The best they can do is to park themselves outside the effective range of those missile and dispache its fighters to try to knock out as many of those missile as they can.
Posted by: nobody | July 17, 2006 at 10:06 PM
Nobody on a carrier is worried about getting hit by anything.
They operate hundreds of miles out to sea, beyond the reach of most missiles. The fighter patrols will not let anyone get close enough to confirm where the ship is. The resulting area of probability is too large to attack.
Posted by: cpurick | July 17, 2006 at 10:29 PM
Cpurick assumes the opposition is some 3rd world power where
1) they don't have a large stock pile of missiles sitting around.
2) the missiles they do have are only the short range types.
3) they don't have long range air/sea/land sensors.
4) they don't have SAMS that can effectively defend their own airspace.
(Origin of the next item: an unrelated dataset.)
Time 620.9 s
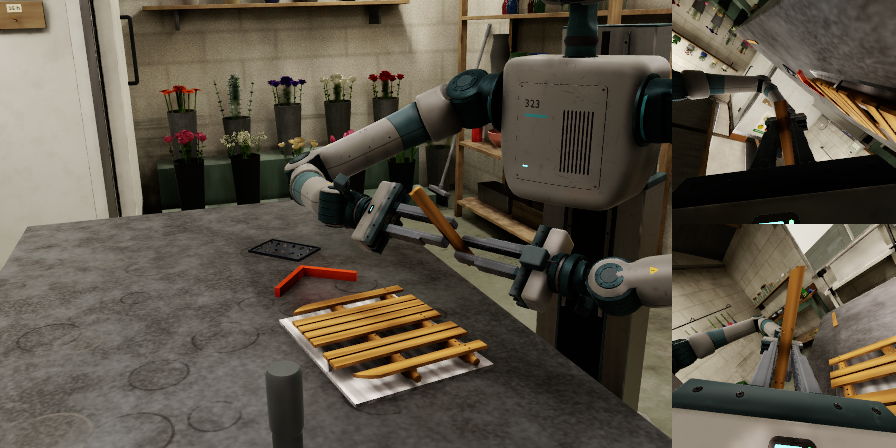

The premise of this post is that the days of carriers might be numbered due to wide spread availability of missile technology. The other boys on the block now have an cheap and effective ways to forcing a carrier group out of their own backyard without the need for a large and expensive navy or air force.
Posted by: nobody | July 17, 2006 at 11:41 PM
I think you're seriously underestimating how hard it is to search tens, even hundreds of thousands of square miles of ocean for a single, well-defended ship.
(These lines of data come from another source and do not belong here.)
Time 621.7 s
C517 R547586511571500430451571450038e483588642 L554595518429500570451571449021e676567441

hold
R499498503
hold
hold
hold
An aircraft carrier doesn't operate in anyone's "backyard" -- with airborne refueling systems, the ship can be over 500 miles in any direction from where the airstrike comes ashore.
We're still a long way from the point where any affordable surface-to-surface missile system is going to solve that problem.
Posted by: cpurick | July 18, 2006 at 01:32 AM
The danger from Iran is that any ships in the Persian Gulf are not hundreds of miles out to sea but very close to the Iranian mainland with little maneuvering room.
Posted by: Half Sigma | July 18, 2006 at 06:20 AM
The danger from Iran is that any ships in the Persian Gulf are not hundreds of miles out to sea but very close to the Iranian mainland with little maneuvering room.
I'm not 100% sure on this, but IIRC the U.S. Navy does not send carrier groups into the Persian Gulf, for exactly the reason you mention. Carrier groups instead remain outside the Straits of Hormuz where there's ample maneuvering room.
Posted by: Peter | July 18, 2006 at 09:56 AM
The general thesis is still correct, even if US carrier groups remain for now an exception. As sensors and missile technology become commodified, it will become more and more difficult to defend large targets. If we're serious about fighting a power with semimodern technology, we will have to counter by flooding enemy areas with cheap distributed sensors and unmanned agents capable of locating and identifying enemy missiles so that we can destroy them before they're launched.